Enfin, Akrich s’est intéressée aux relations entre sociologie de l’innovation et sociologie de l’action, et au rôle joué par les objets techniques dans l’articulation entre processus d’innovation et action. Elle fait ainsi l’hypothèse que les objets techniques, et nous étendrons cette idée aux IAPs, ne sont pas seulement des dispositifs de traduction mais aussi des « objets-frontières » tels qu’ils ont été définis par Star et Griesemer (1989), qui séparent en même temps qu’ils permettent une certaine coordination entre différents espaces. En particulier, ils permettent d’articuler l’espace de leur conception et celui de leur utilisation dans l’action. Nous parlerions donc même de l’ « espace-temps » de l’innovation d’une part, dans lequel une certaine description de l’objet sera prédominante, et de l’ « espace-temps » de l’action, dans lequel l’objet sera défini d’une manière différente.

2.2.6 Conclusion

En conclusion, la SAR a consacré beaucoup d’efforts à l’analyse des processus de construction et d’extension des réseaux dont la prolifération caractérise les sociétés dans lesquelles nous vivons, et qui sont autant de tentatives pour tenter répondre aux « problèmes » qui se présentent. Au départ de chaque réseau, on retrouve en effet un « problème ». Les concepts d’ « acteur-réseau », de « traduction », d’ « intéressement » et de « porte-parole » ont été développés pour expliquer la constitution progressive de ces assemblages hétérogènes (Callon, 1986). Ces réseaux peuvent être caractérisés par leur longueur, leur stabilité et leur degré d’hétérogénéité. Tout processus d’innovation nécessite de revoir les relations qui existent au sein de ces réseaux.
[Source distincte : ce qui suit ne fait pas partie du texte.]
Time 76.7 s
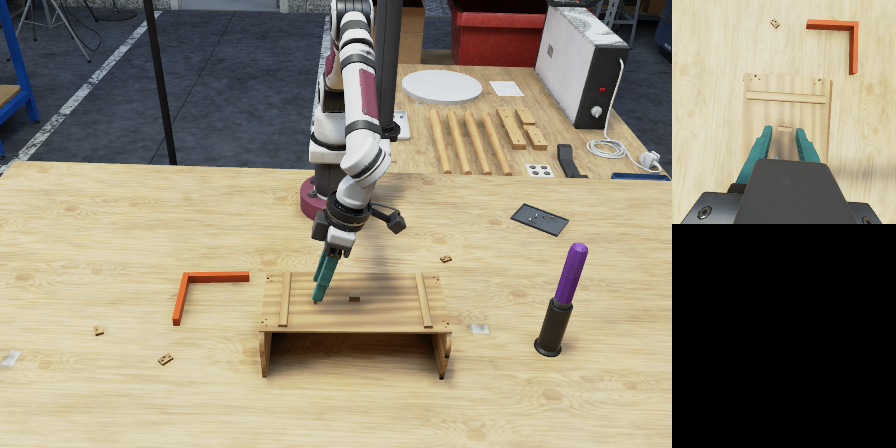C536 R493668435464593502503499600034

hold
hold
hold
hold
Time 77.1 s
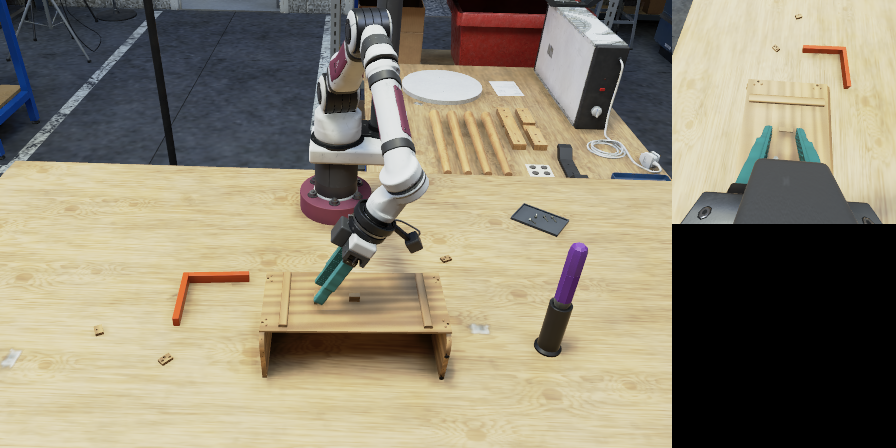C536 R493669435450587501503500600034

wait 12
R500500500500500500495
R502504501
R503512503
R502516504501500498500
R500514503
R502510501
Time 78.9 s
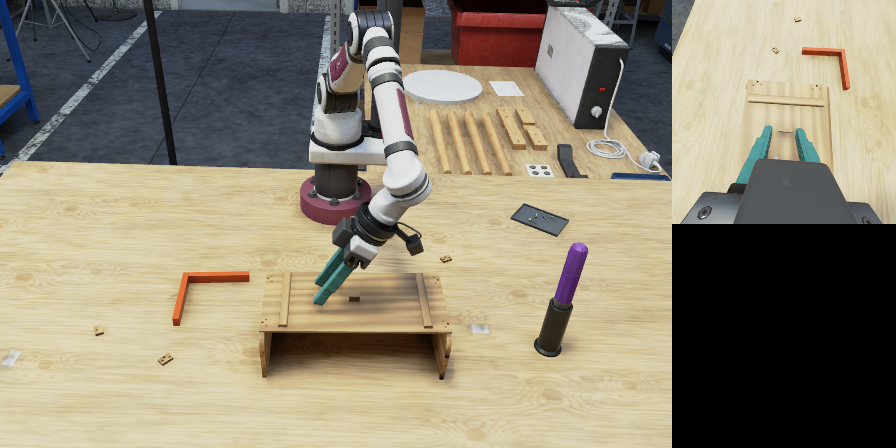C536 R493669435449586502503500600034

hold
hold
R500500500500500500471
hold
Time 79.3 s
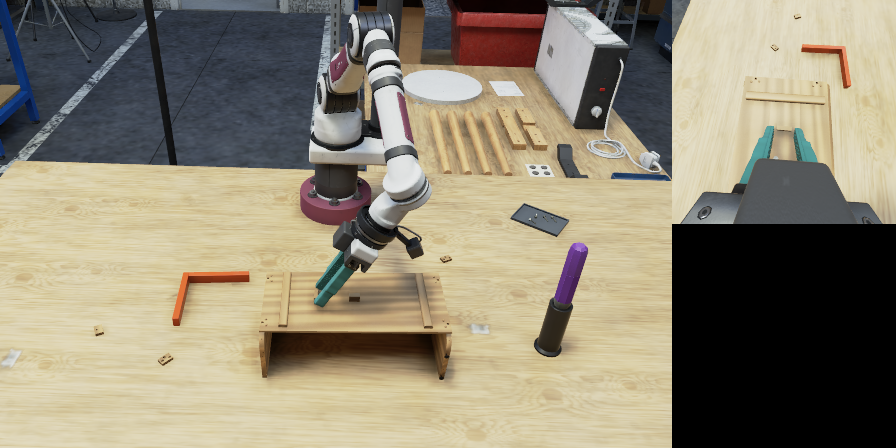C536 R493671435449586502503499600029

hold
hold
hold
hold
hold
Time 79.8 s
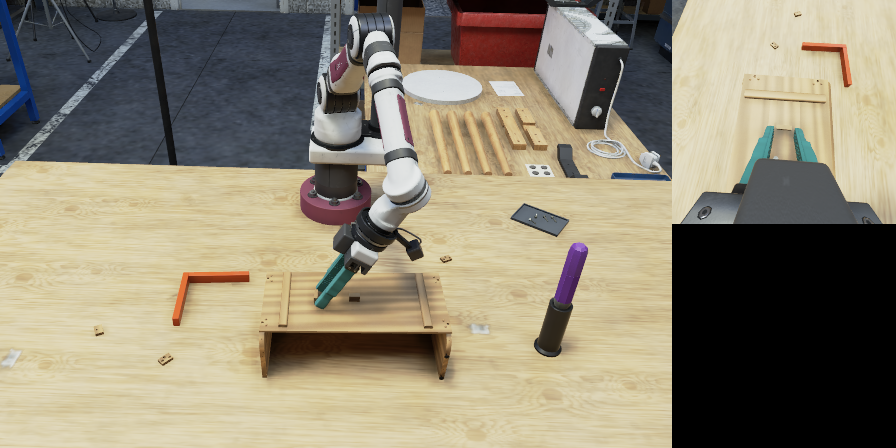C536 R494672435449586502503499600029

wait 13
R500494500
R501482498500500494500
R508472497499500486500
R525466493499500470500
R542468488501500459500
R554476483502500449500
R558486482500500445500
La SAR nous fournit des pistes de compréhension des processus d’innovation en matière de gouvernance urbaine et en particulier des processus de conception ou de révision de certains IAPs, qui nous aideront dans notre réflexion sur la mise en place d’une action publique visant à soutenir la transition durable des quartiers. L’analyse des processus de recherche et d’innovation proposée par la SAR esquisse par ailleurs les principes de la recherche-action, qui seront développés à la section 2.5.
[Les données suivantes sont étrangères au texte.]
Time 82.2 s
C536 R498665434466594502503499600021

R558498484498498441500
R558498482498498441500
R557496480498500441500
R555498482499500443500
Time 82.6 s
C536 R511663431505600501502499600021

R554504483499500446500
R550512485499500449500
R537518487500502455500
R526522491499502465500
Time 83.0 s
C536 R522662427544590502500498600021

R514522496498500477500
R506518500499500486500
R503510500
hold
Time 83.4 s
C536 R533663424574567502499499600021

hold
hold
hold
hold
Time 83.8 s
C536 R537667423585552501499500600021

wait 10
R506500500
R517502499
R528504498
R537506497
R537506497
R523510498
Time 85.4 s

Enfin, même si les dispositifs techniques étudiés par la SAR laissent peu de marge de manœuvre aux acteurs dans leur utilisation de ces dispositifs, comparativement à certains IAP de la gouvernance urbaine, la SAR nous donne également quelques clés de compréhension du rôle et de la place qu’occupent les dispositifs ou instruments dans

l’action, mais aussi de leur rôle d’objets-frontières (frontière plus ou moins perméable d’ailleurs) entre l’espace-temps de l’innovation et celui de l’action.